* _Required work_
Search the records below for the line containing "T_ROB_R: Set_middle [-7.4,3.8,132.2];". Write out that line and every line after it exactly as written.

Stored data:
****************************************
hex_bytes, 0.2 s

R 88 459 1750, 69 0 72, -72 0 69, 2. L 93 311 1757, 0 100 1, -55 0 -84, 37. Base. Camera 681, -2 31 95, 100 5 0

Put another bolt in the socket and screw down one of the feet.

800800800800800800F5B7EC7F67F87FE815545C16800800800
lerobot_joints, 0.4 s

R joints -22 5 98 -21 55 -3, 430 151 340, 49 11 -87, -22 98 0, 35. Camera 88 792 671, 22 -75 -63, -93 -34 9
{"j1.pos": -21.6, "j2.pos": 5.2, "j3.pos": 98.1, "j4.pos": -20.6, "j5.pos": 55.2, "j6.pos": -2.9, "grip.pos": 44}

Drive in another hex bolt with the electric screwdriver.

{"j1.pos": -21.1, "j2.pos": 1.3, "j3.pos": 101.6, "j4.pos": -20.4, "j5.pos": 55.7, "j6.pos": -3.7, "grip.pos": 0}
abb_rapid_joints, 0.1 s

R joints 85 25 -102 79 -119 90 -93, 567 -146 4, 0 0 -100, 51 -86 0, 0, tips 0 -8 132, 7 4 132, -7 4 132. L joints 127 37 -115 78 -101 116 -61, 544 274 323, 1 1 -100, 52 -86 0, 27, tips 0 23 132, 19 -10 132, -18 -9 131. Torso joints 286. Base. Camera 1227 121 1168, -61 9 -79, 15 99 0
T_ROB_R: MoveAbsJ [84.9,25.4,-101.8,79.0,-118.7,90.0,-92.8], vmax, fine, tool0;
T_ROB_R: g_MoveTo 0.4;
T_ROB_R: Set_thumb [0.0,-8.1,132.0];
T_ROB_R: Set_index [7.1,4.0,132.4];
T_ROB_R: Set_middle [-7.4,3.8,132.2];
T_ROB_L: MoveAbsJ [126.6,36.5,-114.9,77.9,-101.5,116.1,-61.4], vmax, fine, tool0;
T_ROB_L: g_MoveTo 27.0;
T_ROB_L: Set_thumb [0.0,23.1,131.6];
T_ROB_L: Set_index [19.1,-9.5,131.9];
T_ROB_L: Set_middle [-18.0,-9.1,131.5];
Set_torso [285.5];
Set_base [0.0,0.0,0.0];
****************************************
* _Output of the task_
T_ROB_R: Set_middle [-7.4,3.8,132.2];
T_ROB_L: MoveAbsJ [126.6,36.5,-114.9,77.9,-101.5,116.1,-61.4], vmax, fine, tool0;
T_ROB_L: g_MoveTo 27.0;
T_ROB_L: Set_thumb [0.0,23.1,131.6];
T_ROB_L: Set_index [19.1,-9.5,131.9];
T_ROB_L: Set_middle [-18.0,-9.1,131.5];
Set_torso [285.5];
Set_base [0.0,0.0,0.0];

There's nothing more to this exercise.